This can also affect the performance a VM running on the computer. By default, the cores to a VM are allocated in a nondeterministic way. This means they may be spread across the two CPUs, which would introduce the scenario above. However, this can be further amplified if the VM has PCIe devices attached to it, as those devices are wired to one of the CPUs and if the thread that is generating the load for the GPU is running on CPU1, while the GPU is attached to CPU2, then all the instructions will first need to pass the QPI link.
To add a little meaning to the above diagram, here are the speeds of the buses which are included:
- The QPI links are running at 8GT/s each, which is equal to 32GB/s. This is actually 16GB/s in each direction. As there are two of them, that makes it 32GB/s bidirectional.
- The memory is running at 1333Mhz, which is 10.6GB/s per channel. For a quad channel config, that’s 10.6*4 = 42.6GB/s
- The Quadro K5000 and Vega 56 are connected at 8GB/s and 16GB/s respectively. One lane of PCIe 2.0 can do 5GT/s, which is 500MB/s and a 3.0 lane can do 8GT/s, which is 0.98GB/s.

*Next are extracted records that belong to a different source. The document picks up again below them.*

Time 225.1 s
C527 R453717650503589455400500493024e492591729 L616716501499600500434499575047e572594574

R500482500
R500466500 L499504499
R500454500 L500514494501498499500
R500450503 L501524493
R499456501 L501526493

- The chipset is connected at 2GB/s using a DMI 2.0 link to the primary CPU. It’s really is just a fancy name for an x4 PCIe 2.0 link.
You can find out a lot more about these interconnects on Wikipedia.

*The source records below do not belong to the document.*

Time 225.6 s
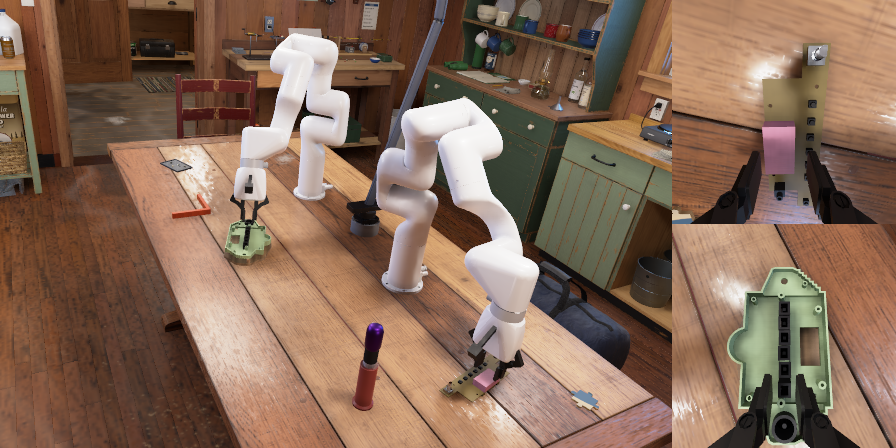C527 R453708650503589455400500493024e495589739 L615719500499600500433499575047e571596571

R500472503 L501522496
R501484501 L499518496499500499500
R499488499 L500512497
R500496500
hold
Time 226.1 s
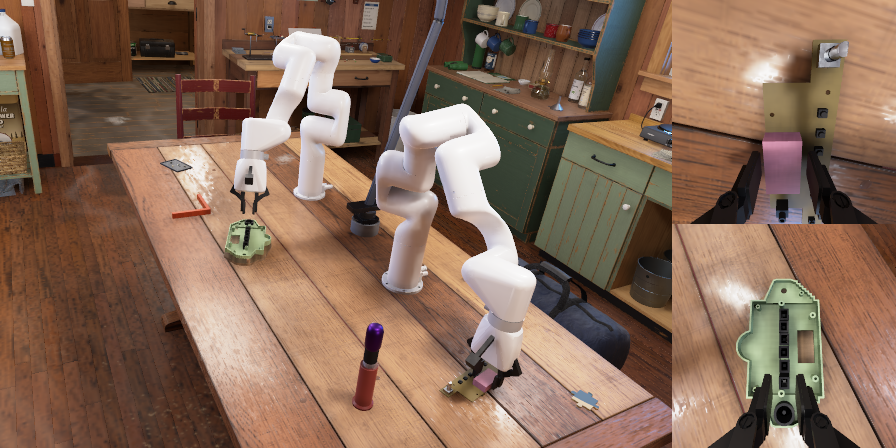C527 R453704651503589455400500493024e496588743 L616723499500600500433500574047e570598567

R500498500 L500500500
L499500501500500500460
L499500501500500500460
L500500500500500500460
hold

Let’s get back to the issue. The extra latency introduced by the QPI link. The solution is to remove it from the equation. Ensure that the VMs won’t need to send any data over it. That can be achieved by restricting the pool of CPU cores that the VMs are allowed to use. Or create a direct mapping between physical and virtual cores. The latter is called CPU pinning and is exactly what I’ll set up.

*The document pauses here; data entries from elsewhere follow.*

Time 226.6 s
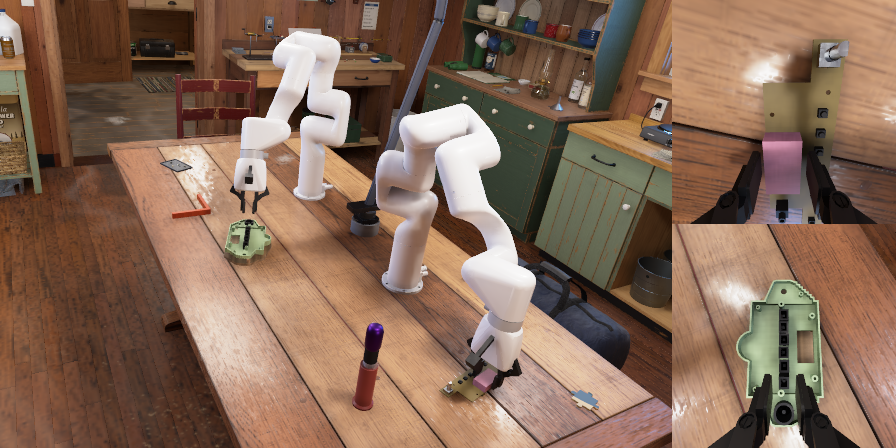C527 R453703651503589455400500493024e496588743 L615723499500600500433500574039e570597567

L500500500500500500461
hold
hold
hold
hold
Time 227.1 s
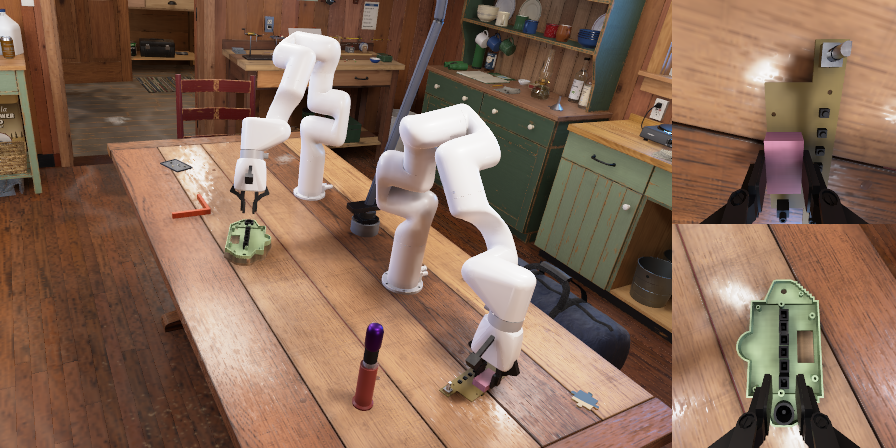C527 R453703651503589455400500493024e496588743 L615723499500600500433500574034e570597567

The issue surfaced on Proxmox and I decided to move to a different hypervisor. I tested XCP-ng, which worked really well out of the box, but I wanted a little more flexibility, so in the end I settled on Fedora Server 36. It has a nice GUI to control the VMs, but we’ll need some more in-depth settings, which can be added using the virsh command line tool.
There are a couple of things we need to do:
- Isolate the CPU cores from the host
- Pin these cores to the VM
- Remove Hyper-V optimizations
- Set the CPU type to host-passthrough
The first can be done by adding the isolcpus parameter to the GRUB_CMDLINE_LINUX line of the /etc/default/grub file, then updating the grub configuration using grub2-mkconfig.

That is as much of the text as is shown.